В связи с тем что наступали мы в тесном взаимодействии с танковыми и кавалерийскими частями, медсанбату приходилось принимать раненых и из этих частей. Выяснилось, что поблизости от нас в радиусе 4–5 километров не было ни одного медицинского учреждения, а осенние холода и слякоть заставляли организовывать доставку раненых в кратчайшие сроки и в ближайшие места помощи.
После тяжелых боев дивизия вышла к большим лесам и болотам. Поступила задача закрепиться на достигнутых рубежах.
В дни затишья раненых было немного. Поступали в основном с осколочными ранениями, ибо враг частенько производил огневые налеты по нашим оборонительным рубежам.
Между тем приближались праздники — 26-я годовщина Великого Октября. Командир дивизии приказал нам подготовить помещение, в котором можно было бы вручить награды воинам, отличившимся в Курской битве и последующих боях.
И вот этот торжественный день настал. В канун 26-летия Октябрьской революции к нам приехали комдив гвардии генерал-майор Е. Г. Ушаков, начальник политотдела гвардии полковник А. М. Смирнов, начальник строевого отдела, фотограф клуба и около тридцати человек из различных частей, приглашенных для получения наград.
Командование дивизии и служба тыла сделали все возможное, чтобы день получился по-настоящему праздничный.
Генерал Ушаков в своем коротком докладе поздравил присутствовавших с праздником Октября и большими успехами Красной Армии на фронтах. Затем были вручены награды и всех пригласили на праздничный ужин.
Во время ужина в палатку вошел замполит медсанбата Сергей Неутолимов и поздравил нас с освобождением Киева. Об этом сообщило радио.
Еще не закончился ужин, когда меня вызвали в операционную.

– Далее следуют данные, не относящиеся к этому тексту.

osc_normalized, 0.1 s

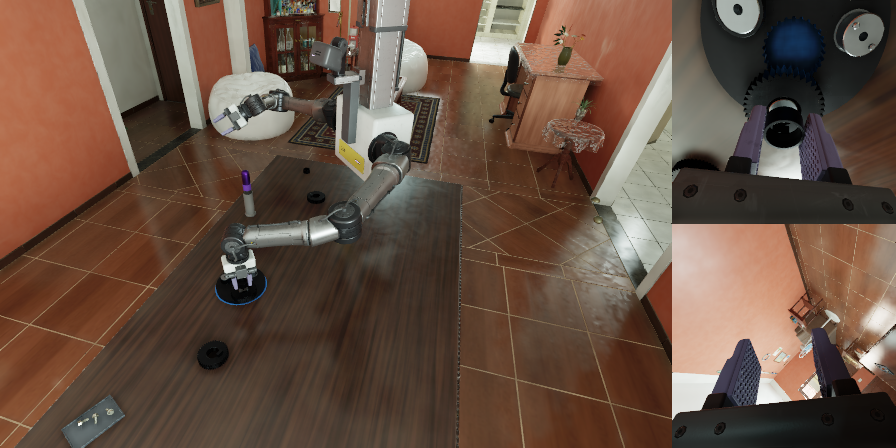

— В чем дело? — спросил я у дежурного.
— Поступил раненный в живот. Готовим к операции.
Пациент находился в противошоковой палате, где ему делали переливание крови. Признаки проникающего ранения в живот были явными. Я осмотрел раненого, определил, что его состояние позволяет начать операцию, и попросил карточку из полкового медпункта.
Дежурный хирург Володя Коваленко подал ее мне. Там указывалось, что на ПМП осуществлены противошоковые мероприятия — вагосимпатическая шейная блокада и введена противошоковая жидкость Попова.